How to iterate filenames inside zipfile/warfile without creating /tmp/expandedArchives

Hi,

We have a multimodule project in which we implemented some safeguards by creating a verifyWar target to check the generated warfile. This check runs for all the projects with apply our war.gradle

[war.gradle]

/**
 * generic war configuration used by all modules which build wars
 *
 * add to your project using:
 *     apply from: "$rootProject.projectDir/war.gradle"
 */

apply plugin: 'war'

/* ... deleted irrelevant task definitions ... */

task verifyWar {
    def destFile = file("$buildDir/verifyWar.txt")
    dependsOn war
    inputs.file war.archivePath
    outputs.file destFile
    doLast {
        zipTree(war.archivePath).each { file ->
            assert ("some-forbidden.jar" != file.name)
            assert ("some-forbidden-resource.xml" != file.name)
        }
        ant.echo(file: destFile, message:"verified at " + new Date())
    }
}
war.finalizedBy verifyWar

What happens however is that every time verifyWar is run a .build/tmp/expandedArchives/myproject.war_{hash} is created.
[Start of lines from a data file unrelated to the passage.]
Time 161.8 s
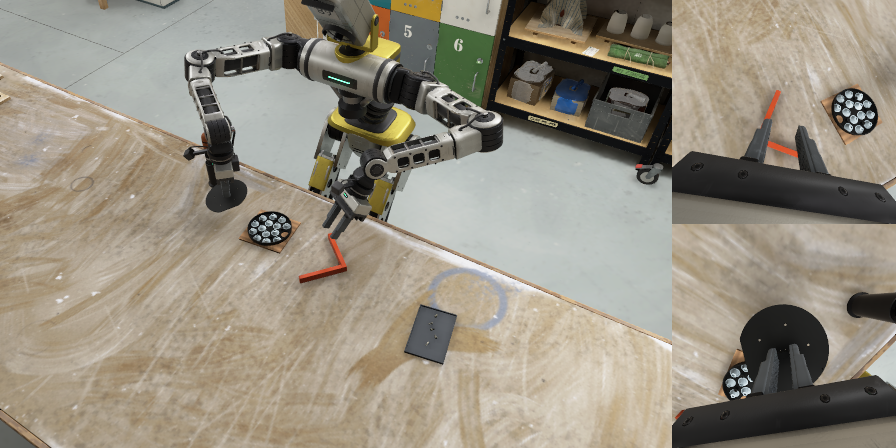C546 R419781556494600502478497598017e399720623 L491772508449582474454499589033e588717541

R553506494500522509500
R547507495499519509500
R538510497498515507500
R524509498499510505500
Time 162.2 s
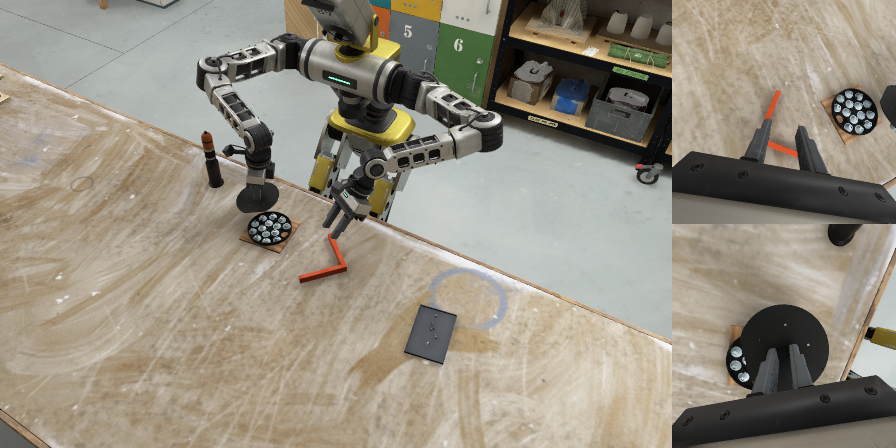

Gradle doesn’t clean it up afterwards, so if a developer doesn’t run clean often enough the new war is unpacked and the expandedArchives directory grows with each deploy. Which for an active project can be 8~15 times a day.

A few questions:

  • Is there a flag on a zipFileTree that either make it clean up afterwards, or not expand at all?
  • Is there another way maybe to just iterate the filenames, not using ZipFileTree whatsoever?

I’m not sure if I can aggressively delete the expandedArchives directory as a whole as I also see dependencies from the war task such as from {zipFileTree (configurations.staticWebContent.archiveName} and others being expanded there. Basically whenever we use zipFileTree.

You can use java.util.zip.ZipFile for this purpose, but the name of each ZipEntry will be the full path, so you would need to handle that. Alternatively, there’s also war.eachFile { } which could be used to check all files going into the war as they’re written instead of after the fact.